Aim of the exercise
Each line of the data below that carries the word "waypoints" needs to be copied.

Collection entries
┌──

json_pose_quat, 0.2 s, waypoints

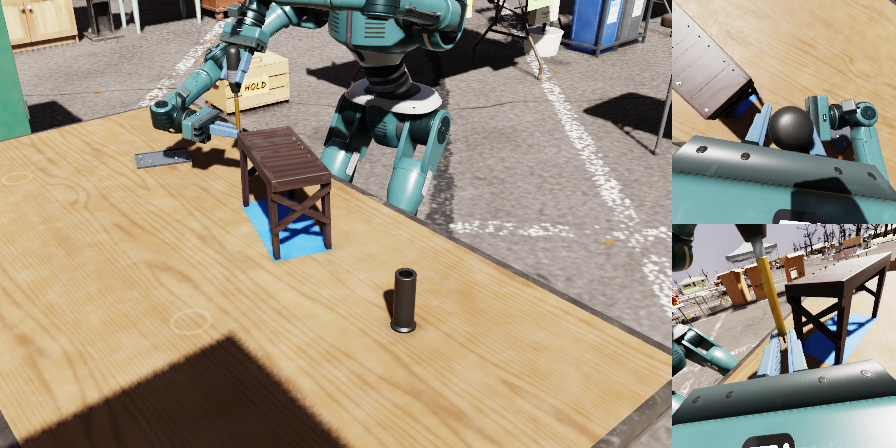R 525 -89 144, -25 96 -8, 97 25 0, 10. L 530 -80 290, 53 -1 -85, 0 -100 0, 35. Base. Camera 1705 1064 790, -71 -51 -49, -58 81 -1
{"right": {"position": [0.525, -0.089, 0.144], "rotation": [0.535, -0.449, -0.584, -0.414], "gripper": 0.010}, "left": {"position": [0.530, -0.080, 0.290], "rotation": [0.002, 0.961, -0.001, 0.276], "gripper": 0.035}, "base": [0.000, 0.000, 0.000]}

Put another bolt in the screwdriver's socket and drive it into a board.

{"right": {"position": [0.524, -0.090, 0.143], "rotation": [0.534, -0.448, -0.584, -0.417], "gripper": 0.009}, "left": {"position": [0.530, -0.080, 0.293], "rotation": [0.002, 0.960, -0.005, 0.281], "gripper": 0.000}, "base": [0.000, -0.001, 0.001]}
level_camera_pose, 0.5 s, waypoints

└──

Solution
json_pose_quat, 0.2 s, waypoints
level_camera_pose, 0.5 s, waypoints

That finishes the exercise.